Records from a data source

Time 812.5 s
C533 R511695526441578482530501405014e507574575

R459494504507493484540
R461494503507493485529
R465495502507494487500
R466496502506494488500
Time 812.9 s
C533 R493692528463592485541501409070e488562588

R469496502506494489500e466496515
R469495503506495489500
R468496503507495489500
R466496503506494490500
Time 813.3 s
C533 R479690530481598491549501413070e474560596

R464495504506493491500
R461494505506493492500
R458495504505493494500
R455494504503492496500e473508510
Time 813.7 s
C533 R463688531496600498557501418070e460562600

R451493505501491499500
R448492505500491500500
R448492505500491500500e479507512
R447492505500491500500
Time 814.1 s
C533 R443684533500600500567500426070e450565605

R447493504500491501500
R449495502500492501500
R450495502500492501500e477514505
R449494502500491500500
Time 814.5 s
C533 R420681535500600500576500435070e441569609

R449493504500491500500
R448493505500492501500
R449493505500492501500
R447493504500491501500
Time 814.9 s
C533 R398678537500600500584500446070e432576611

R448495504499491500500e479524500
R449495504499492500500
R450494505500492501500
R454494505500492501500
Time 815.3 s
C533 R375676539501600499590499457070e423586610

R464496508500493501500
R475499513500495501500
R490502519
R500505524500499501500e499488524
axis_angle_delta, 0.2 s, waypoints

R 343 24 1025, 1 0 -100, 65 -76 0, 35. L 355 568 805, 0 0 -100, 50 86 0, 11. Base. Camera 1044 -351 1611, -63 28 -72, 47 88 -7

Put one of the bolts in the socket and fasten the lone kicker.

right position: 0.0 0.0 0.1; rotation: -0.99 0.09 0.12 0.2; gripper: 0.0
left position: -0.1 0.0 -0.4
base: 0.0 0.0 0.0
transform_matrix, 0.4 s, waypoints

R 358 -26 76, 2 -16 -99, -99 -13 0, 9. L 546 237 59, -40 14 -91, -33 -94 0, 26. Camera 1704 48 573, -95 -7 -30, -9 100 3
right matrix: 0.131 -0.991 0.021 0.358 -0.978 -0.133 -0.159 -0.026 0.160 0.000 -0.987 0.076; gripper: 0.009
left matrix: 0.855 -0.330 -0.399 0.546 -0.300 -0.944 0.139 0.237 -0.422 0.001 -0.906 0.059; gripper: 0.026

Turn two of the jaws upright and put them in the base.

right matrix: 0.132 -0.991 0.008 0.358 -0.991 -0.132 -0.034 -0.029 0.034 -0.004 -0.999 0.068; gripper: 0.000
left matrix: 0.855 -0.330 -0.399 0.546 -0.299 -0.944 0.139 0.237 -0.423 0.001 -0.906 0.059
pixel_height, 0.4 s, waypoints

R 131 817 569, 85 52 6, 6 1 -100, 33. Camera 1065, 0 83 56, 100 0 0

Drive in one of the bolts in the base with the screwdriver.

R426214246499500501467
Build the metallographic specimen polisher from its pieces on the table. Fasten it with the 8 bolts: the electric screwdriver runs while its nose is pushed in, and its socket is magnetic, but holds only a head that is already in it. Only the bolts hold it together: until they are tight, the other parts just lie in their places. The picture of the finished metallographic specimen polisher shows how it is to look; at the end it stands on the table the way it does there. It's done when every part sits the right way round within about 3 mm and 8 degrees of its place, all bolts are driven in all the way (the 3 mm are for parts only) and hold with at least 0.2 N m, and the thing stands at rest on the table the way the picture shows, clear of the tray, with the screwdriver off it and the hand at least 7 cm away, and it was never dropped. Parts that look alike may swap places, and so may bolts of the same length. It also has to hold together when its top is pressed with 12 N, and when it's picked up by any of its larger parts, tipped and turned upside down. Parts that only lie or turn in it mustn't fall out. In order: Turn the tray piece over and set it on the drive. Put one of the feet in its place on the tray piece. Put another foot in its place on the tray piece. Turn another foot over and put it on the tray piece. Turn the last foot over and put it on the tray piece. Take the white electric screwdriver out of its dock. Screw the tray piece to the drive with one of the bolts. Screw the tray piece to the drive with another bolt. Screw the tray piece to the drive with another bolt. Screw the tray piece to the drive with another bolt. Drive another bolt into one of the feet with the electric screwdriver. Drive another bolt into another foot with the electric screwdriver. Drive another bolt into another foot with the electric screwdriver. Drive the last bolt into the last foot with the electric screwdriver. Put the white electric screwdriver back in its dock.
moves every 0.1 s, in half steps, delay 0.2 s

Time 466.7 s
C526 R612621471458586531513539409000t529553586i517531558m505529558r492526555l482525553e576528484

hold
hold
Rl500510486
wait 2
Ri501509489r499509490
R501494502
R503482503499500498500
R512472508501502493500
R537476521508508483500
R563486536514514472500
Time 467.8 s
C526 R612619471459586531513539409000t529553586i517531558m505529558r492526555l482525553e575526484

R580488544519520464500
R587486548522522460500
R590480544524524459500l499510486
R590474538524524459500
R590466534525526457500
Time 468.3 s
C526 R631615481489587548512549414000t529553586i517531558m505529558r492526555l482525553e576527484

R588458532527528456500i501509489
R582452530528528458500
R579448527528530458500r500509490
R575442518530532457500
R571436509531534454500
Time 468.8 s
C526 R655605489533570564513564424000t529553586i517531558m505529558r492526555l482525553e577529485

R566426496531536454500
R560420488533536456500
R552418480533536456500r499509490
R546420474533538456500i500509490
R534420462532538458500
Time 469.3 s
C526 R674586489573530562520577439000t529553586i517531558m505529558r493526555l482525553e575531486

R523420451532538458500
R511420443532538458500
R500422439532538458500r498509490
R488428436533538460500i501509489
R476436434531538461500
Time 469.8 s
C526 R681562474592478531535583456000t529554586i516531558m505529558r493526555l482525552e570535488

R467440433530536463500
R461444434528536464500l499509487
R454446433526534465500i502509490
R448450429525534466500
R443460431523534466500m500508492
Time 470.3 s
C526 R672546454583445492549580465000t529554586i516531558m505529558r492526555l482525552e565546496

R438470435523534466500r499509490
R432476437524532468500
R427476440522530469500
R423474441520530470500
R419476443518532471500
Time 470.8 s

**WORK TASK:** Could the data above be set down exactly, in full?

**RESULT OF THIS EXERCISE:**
Time 812.5 s
C533 R511695526441578482530501405014e507574575

R459494504507493484540
R461494503507493485529
R465495502507494487500
R466496502506494488500
Time 812.9 s
C533 R493692528463592485541501409070e488562588

R469496502506494489500e466496515
R469495503506495489500
R468496503507495489500
R466496503506494490500
Time 813.3 s
C533 R479690530481598491549501413070e474560596

R464495504506493491500
R461494505506493492500
R458495504505493494500
R455494504503492496500e473508510
Time 813.7 s
C533 R463688531496600498557501418070e460562600

R451493505501491499500
R448492505500491500500
R448492505500491500500e479507512
R447492505500491500500
Time 814.1 s
C533 R443684533500600500567500426070e450565605

R447493504500491501500
R449495502500492501500
R450495502500492501500e477514505
R449494502500491500500
Time 814.5 s
C533 R420681535500600500576500435070e441569609

R449493504500491500500
R448493505500492501500
R449493505500492501500
R447493504500491501500
Time 814.9 s
C533 R398678537500600500584500446070e432576611

R448495504499491500500e479524500
R449495504499492500500
R450494505500492501500
R454494505500492501500
Time 815.3 s
C533 R375676539501600499590499457070e423586610

R464496508500493501500
R475499513500495501500
R490502519
R500505524500499501500e499488524
axis_angle_delta, 0.2 s, waypoints

R 343 24 1025, 1 0 -100, 65 -76 0, 35. L 355 568 805, 0 0 -100, 50 86 0, 11. Base. Camera 1044 -351 1611, -63 28 -72, 47 88 -7

Put one of the bolts in the socket and fasten the lone kicker.

right position: 0.0 0.0 0.1; rotation: -0.99 0.09 0.12 0.2; gripper: 0.0
left position: -0.1 0.0 -0.4
base: 0.0 0.0 0.0
transform_matrix, 0.4 s, waypoints

R 358 -26 76, 2 -16 -99, -99 -13 0, 9. L 546 237 59, -40 14 -91, -33 -94 0, 26. Camera 1704 48 573, -95 -7 -30, -9 100 3
right matrix: 0.131 -0.991 0.021 0.358 -0.978 -0.133 -0.159 -0.026 0.160 0.000 -0.987 0.076; gripper: 0.009
left matrix: 0.855 -0.330 -0.399 0.546 -0.300 -0.944 0.139 0.237 -0.422 0.001 -0.906 0.059; gripper: 0.026

Turn two of the jaws upright and put them in the base.

right matrix: 0.132 -0.991 0.008 0.358 -0.991 -0.132 -0.034 -0.029 0.034 -0.004 -0.999 0.068; gripper: 0.000
left matrix: 0.855 -0.330 -0.399 0.546 -0.299 -0.944 0.139 0.237 -0.423 0.001 -0.906 0.059
pixel_height, 0.4 s, waypoints

R 131 817 569, 85 52 6, 6 1 -100, 33. Camera 1065, 0 83 56, 100 0 0

Drive in one of the bolts in the base with the screwdriver.

R426214246499500501467
Build the metallographic specimen polisher from its pieces on the table. Fasten it with the 8 bolts: the electric screwdriver runs while its nose is pushed in, and its socket is magnetic, but holds only a head that is already in it. Only the bolts hold it together: until they are tight, the other parts just lie in their places. The picture of the finished metallographic specimen polisher shows how it is to look; at the end it stands on the table the way it does there. It's done when every part sits the right way round within about 3 mm and 8 degrees of its place, all bolts are driven in all the way (the 3 mm are for parts only) and hold with at least 0.2 N m, and the thing stands at rest on the table the way the picture shows, clear of the tray, with the screwdriver off it and the hand at least 7 cm away, and it was never dropped. Parts that look alike may swap places, and so may bolts of the same length. It also has to hold together when its top is pressed with 12 N, and when it's picked up by any of its larger parts, tipped and turned upside down. Parts that only lie or turn in it mustn't fall out. In order: Turn the tray piece over and set it on the drive. Put one of the feet in its place on the tray piece. Put another foot in its place on the tray piece. Turn another foot over and put it on the tray piece. Turn the last foot over and put it on the tray piece. Take the white electric screwdriver out of its dock. Screw the tray piece to the drive with one of the bolts. Screw the tray piece to the drive with another bolt. Screw the tray piece to the drive with another bolt. Screw the tray piece to the drive with another bolt. Drive another bolt into one of the feet with the electric screwdriver. Drive another bolt into another foot with the electric screwdriver. Drive another bolt into another foot with the electric screwdriver. Drive the last bolt into the last foot with the electric screwdriver. Put the white electric screwdriver back in its dock.
moves every 0.1 s, in half steps, delay 0.2 s

Time 466.7 s
C526 R612621471458586531513539409000t529553586i517531558m505529558r492526555l482525553e576528484

hold
hold
Rl500510486
wait 2
Ri501509489r499509490
R501494502
R503482503499500498500
R512472508501502493500
R537476521508508483500
R563486536514514472500
Time 467.8 s
C526 R612619471459586531513539409000t529553586i517531558m505529558r492526555l482525553e575526484

R580488544519520464500
R587486548522522460500
R590480544524524459500l499510486
R590474538524524459500
R590466534525526457500
Time 468.3 s
C526 R631615481489587548512549414000t529553586i517531558m505529558r492526555l482525553e576527484

R588458532527528456500i501509489
R582452530528528458500
R579448527528530458500r500509490
R575442518530532457500
R571436509531534454500
Time 468.8 s
C526 R655605489533570564513564424000t529553586i517531558m505529558r492526555l482525553e577529485

R566426496531536454500
R560420488533536456500
R552418480533536456500r499509490
R546420474533538456500i500509490
R534420462532538458500
Time 469.3 s
C526 R674586489573530562520577439000t529553586i517531558m505529558r493526555l482525553e575531486

R523420451532538458500
R511420443532538458500
R500422439532538458500r498509490
R488428436533538460500i501509489
R476436434531538461500
Time 469.8 s
C526 R681562474592478531535583456000t529554586i516531558m505529558r493526555l482525552e570535488

R467440433530536463500
R461444434528536464500l499509487
R454446433526534465500i502509490
R448450429525534466500
R443460431523534466500m500508492
Time 470.3 s
C526 R672546454583445492549580465000t529554586i516531558m505529558r492526555l482525552e565546496

R438470435523534466500r499509490
R432476437524532468500
R427476440522530469500
R423474441520530470500
R419476443518532471500
Time 470.8 s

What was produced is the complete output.